L’étude du comité d’experts sur la situation à Cortil-Wodon

Question du 10 janvier à Madame GREOLI Alda, Ministre de l’Action sociale, de la Santé, de l’Egalité des chances, de la Fonction publique et de la Simplification administrative

Je reviens sur l’étude que le Gouvernement wallon a confiée à un comité d’experts à propos de la situation à Fernelmont, dans une démarche d’objectivation. Le but de l’étude est en effet d’objectiver l’excès de cancers dans un quartier bien précis de cette commune.

L’étude en cours prévoit de comparer la fréquence de cancers à Cortil-Wodon à la fréquence des cancers dans la population belge et/ou wallonne, utilisée ici comme populations « de référence ».

Il s’agit d’évaluer la fréquence de tous les types de cancers dans un échantillon restreint, et de la comparer aux fréquences observées dans les populations de référence. C’est une approche épidémiologique tout à fait classique.

En ce qui concerne le lien avec les pesticides, Madame la Ministre l’a déjà dit, l’étude menée par les experts ne vise à tester que la fréquence des cas de cancer, mais elle n’envisage aucunement, à ce stade, de lien avec l’exposition environnementale.

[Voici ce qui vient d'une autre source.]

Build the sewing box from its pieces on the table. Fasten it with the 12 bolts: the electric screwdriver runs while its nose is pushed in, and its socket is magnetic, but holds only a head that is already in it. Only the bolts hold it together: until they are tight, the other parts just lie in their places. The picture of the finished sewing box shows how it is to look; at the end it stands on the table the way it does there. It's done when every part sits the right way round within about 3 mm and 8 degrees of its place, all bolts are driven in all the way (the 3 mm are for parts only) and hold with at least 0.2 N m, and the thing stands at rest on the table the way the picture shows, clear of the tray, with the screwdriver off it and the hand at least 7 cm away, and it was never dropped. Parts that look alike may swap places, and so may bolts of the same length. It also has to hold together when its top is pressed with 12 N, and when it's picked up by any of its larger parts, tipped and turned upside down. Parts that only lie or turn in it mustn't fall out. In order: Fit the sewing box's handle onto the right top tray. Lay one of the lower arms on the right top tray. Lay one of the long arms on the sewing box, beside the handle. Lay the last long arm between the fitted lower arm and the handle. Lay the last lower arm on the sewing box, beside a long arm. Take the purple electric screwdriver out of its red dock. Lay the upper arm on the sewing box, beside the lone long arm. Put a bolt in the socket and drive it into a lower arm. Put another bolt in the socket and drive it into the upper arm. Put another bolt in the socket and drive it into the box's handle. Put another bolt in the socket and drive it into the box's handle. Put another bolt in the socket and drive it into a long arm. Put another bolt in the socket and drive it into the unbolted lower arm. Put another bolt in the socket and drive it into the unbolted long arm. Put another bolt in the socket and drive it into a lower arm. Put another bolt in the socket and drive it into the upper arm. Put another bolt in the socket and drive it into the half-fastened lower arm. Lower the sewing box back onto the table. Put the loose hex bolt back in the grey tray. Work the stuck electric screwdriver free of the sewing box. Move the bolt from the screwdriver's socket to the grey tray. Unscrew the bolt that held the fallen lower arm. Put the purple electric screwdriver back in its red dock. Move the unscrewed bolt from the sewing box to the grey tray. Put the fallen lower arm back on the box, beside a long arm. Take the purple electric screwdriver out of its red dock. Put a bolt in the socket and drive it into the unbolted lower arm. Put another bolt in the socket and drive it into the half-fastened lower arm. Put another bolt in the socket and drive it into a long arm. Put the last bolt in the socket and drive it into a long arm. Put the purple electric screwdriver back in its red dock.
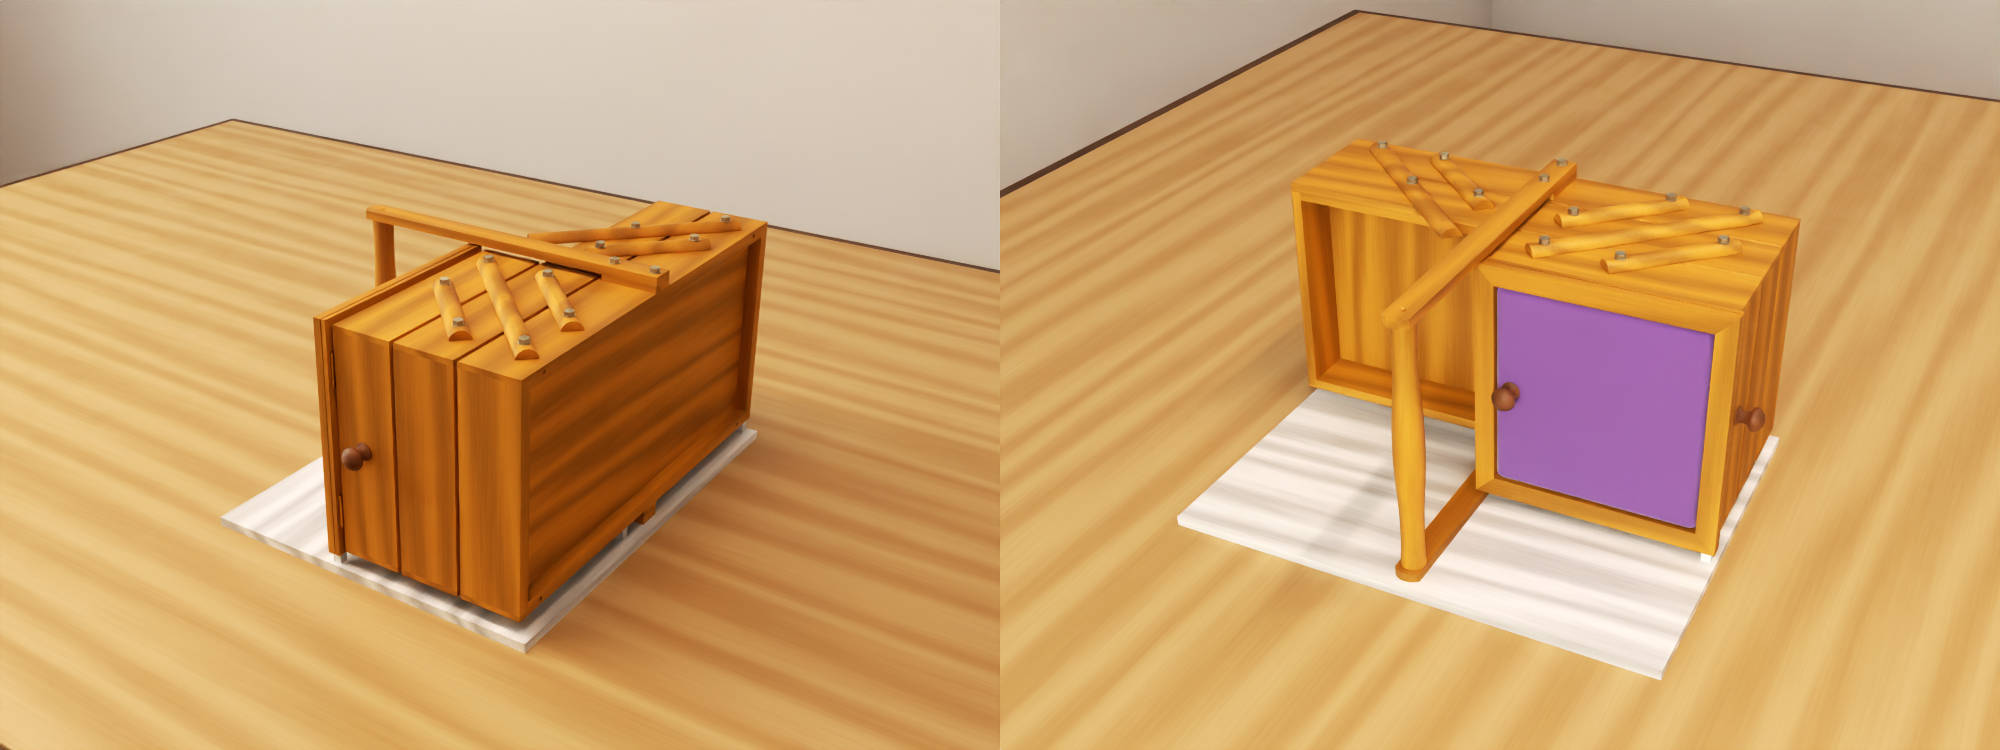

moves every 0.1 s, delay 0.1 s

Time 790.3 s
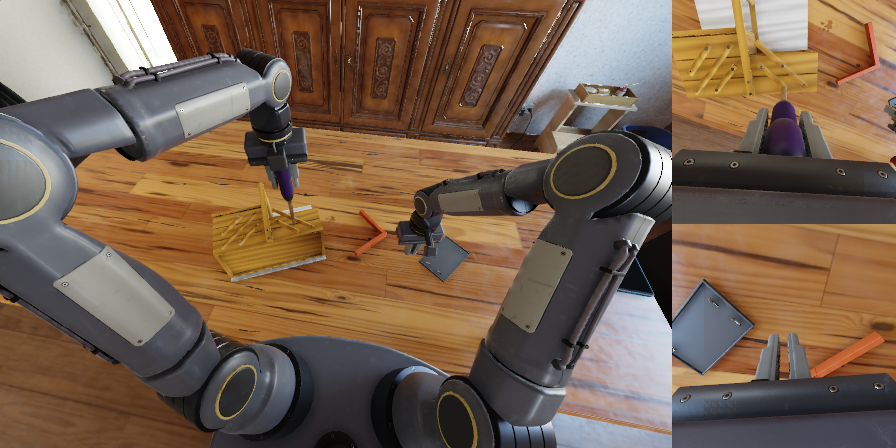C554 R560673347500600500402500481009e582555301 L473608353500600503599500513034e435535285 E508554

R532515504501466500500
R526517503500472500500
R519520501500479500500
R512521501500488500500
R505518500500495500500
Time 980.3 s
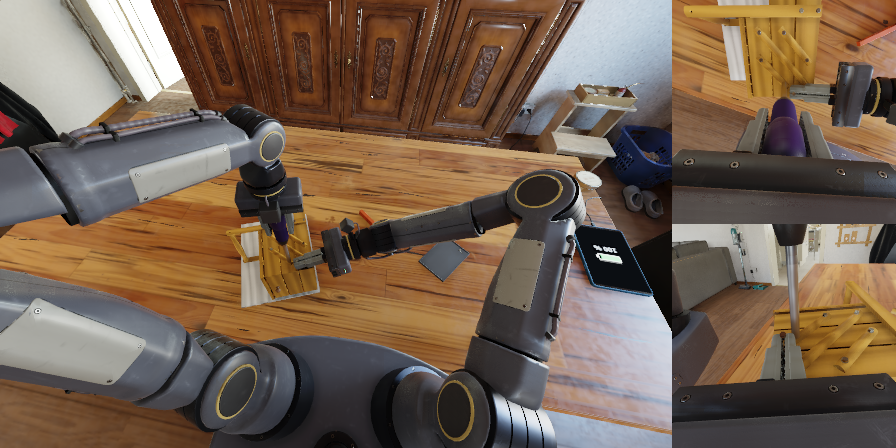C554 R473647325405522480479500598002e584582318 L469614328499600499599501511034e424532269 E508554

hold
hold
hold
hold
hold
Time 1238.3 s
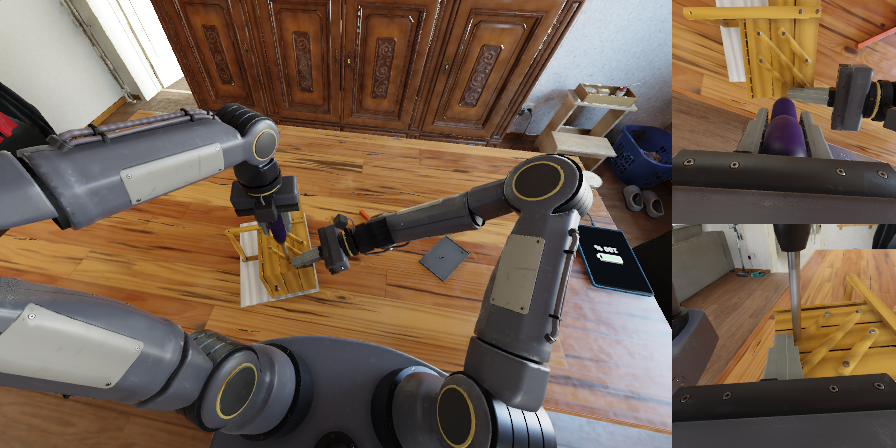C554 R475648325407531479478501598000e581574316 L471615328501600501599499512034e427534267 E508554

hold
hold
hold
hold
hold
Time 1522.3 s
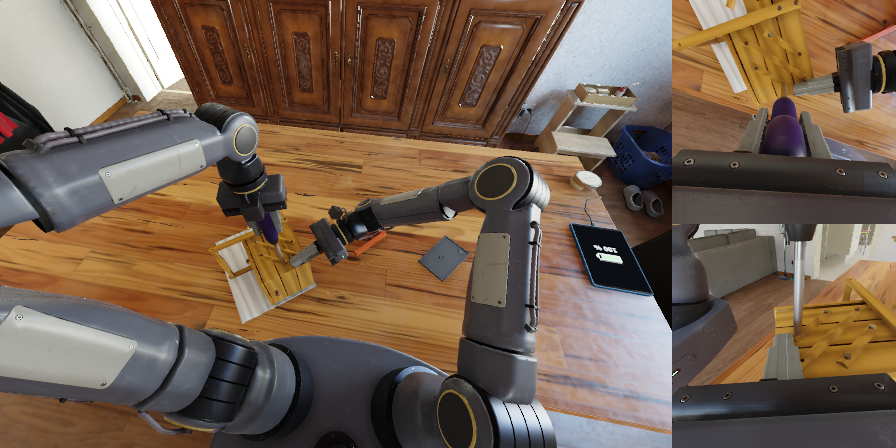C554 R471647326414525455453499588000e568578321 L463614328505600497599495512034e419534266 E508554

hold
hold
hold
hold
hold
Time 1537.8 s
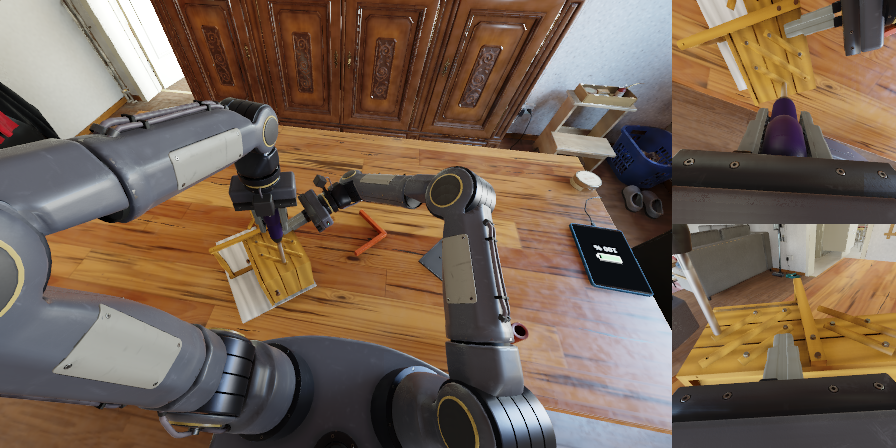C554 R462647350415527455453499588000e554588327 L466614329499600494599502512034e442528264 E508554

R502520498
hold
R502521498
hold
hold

Par ailleurs, elle le constate elle-même, il manque à la Région des données objectives sur ces sujets.

Certains affirment que des enquêtes réalisées à l’étranger indiqueraient qu’il existe bien un impact sanitaire pour les populations de zones rurales fortement exposées aux pesticides. Madame la Ministre peut-elle me confirmer cette affirmation à ce stade ? La Wallonie dispose-t-elle de données à ce sujet ?

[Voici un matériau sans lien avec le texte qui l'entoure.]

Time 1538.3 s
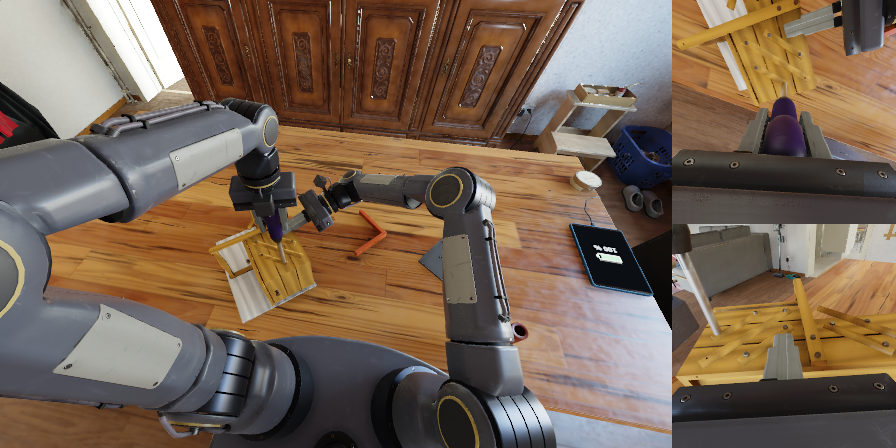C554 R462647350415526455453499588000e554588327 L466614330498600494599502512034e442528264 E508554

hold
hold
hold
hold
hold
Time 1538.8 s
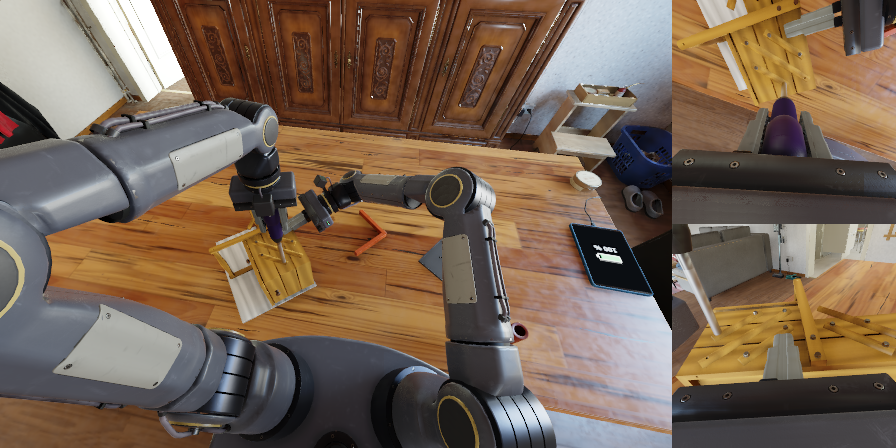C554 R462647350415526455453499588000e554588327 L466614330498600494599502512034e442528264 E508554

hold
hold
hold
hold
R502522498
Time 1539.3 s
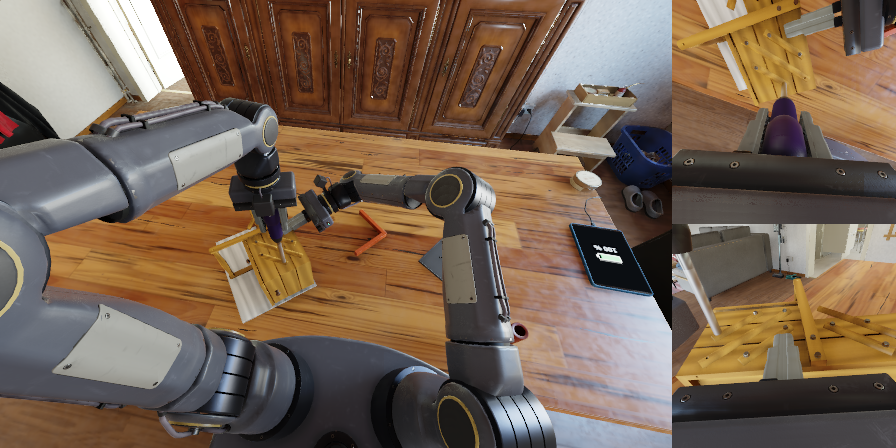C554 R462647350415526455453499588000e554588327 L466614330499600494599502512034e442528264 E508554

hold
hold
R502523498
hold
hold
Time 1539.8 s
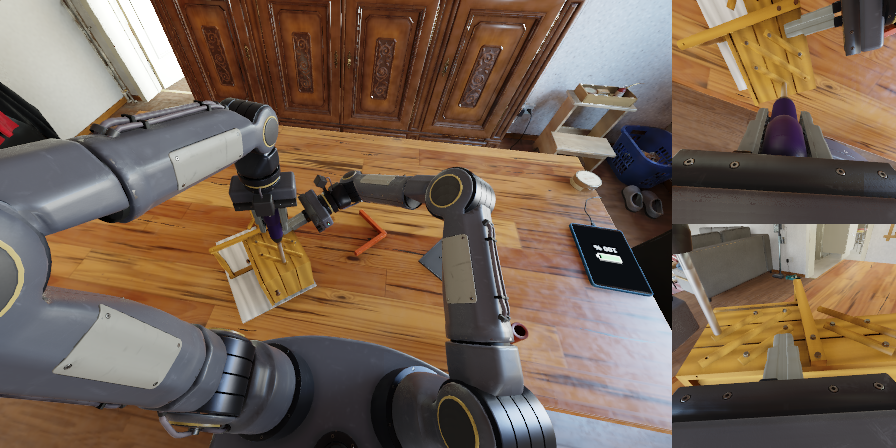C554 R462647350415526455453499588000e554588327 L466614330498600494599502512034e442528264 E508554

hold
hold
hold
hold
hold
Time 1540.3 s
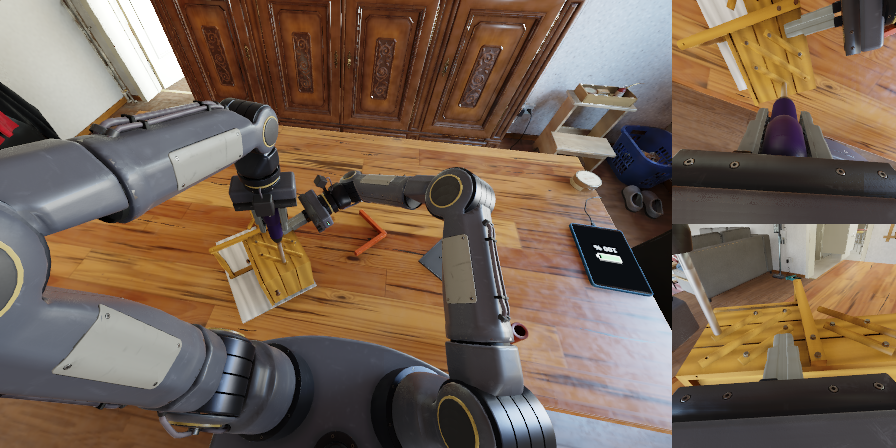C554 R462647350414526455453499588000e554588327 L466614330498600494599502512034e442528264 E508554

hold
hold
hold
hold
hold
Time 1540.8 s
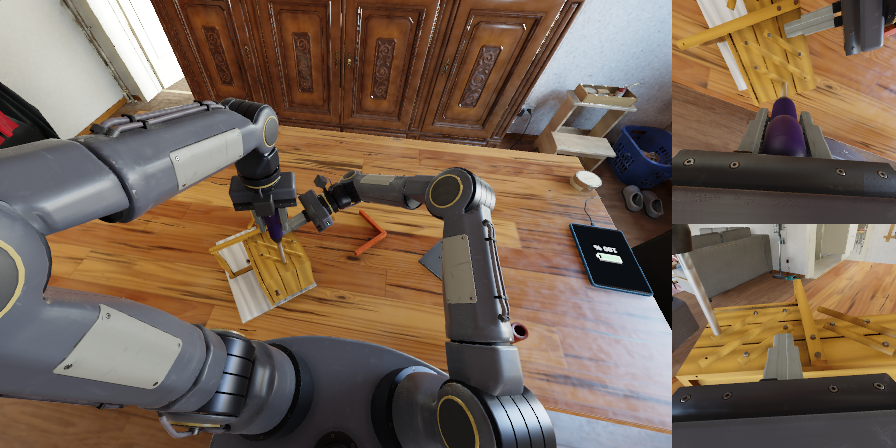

À propos de l’étude en cours sur Cortil-Wodon, peut-elle me faire part de l’état d’avancement des travaux et des prochaines échéances à venir en ce dossier ? Où en sont les travaux du Comité scientifique interuniversitaire chargé d’approfondir les travaux précédemment réalisés par l’AViQ ? Quand pourrons-nous disposer de ces résultats ?

Réponse de Madame GREOLI Alda, Ministre de l’Action sociale, de la Santé, de l’Egalité des chances, de la Fonction publique et de la Simplification administrative

Les pesticides sont des molécules chimiques ayant pour finalité de détruire des organismes vivants. Ces molécules possèdent intrinsèquement des propriétés toxiques qui sont clairement décrites et codifiées sur l’étiquetage des formulations. En Belgique, les pesticides sont agréés au niveau fédéral pour un usage bien défini. L’agrément tient compte de l’impact sanitaire sur l’applicateur et sur les riverains.

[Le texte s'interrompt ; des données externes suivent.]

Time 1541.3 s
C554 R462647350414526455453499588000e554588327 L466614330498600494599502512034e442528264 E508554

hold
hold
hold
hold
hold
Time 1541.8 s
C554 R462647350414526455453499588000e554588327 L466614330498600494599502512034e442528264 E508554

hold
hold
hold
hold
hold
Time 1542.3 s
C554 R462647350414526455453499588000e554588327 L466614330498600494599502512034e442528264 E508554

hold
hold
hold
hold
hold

Il existe effectivement certaines études qui pointent une association possible entre certaines maladies et l’expression en milieu rural ou agricole. Toutefois, ces études peuvent souffrir de biais méthodologiques (elles semblent parfois ignorer le délai entre exposition et diagnostic de la maladie). Elles ne sont pas toujours, loin s’en faut, confirmées par d’autres études. Elles reflètent parfois des situations où il est fait un usage inapproprié des pesticides ou elles rapportent des conditions d’emploi qui ne peuvent réglementairement pas être rencontrées en Belgique. Ces études doivent donc être analysées au cas par cas.

Mieux connaître l’exposition de la population en zone rurale et agricole est nécessaire pour appréhender un éventuel risque sanitaire. Mon collègue, le ministre Di Antonio, en charge de l’environnement, a récemment octroyé une subvention à l’Institut Scientifique de Service public pour objectiver l’exposition des populations aux pulvérisations de produits phytopharmaceutiques en Wallonie.

En ce qui concerne le comité d’experts chargé d’objectiver l’existence d’un cluster de cancer à Fernelmont, les experts ont décidé de ne communiquer qu’au lancement et à la fin de l’étude. Je désire respecter leur choix afin de les laisser travailler en toute sérénité.

Le Comité d’experts indépendants a choisi une méthodologie qui lui est propre pour traiter ce dossier complexe. Notre pays peut s’enorgueillir de posséder une législation stricte en matière de protection de la vie privée. Le Comité d’experts indépendants a dû intégrer ces contraintes au vu de la taille très restreinte de l’échantillon examiné, qui se limite à quelques rues.

À ce jour, je peux confirmer que le travail est engagé et que j’espère des résultats dans des délais raisonnables. Courant du mois de février, j’aurai l’occasion de rencontrer les experts afin de m’assurer que rien n’entrave la bonne marche de leur mission.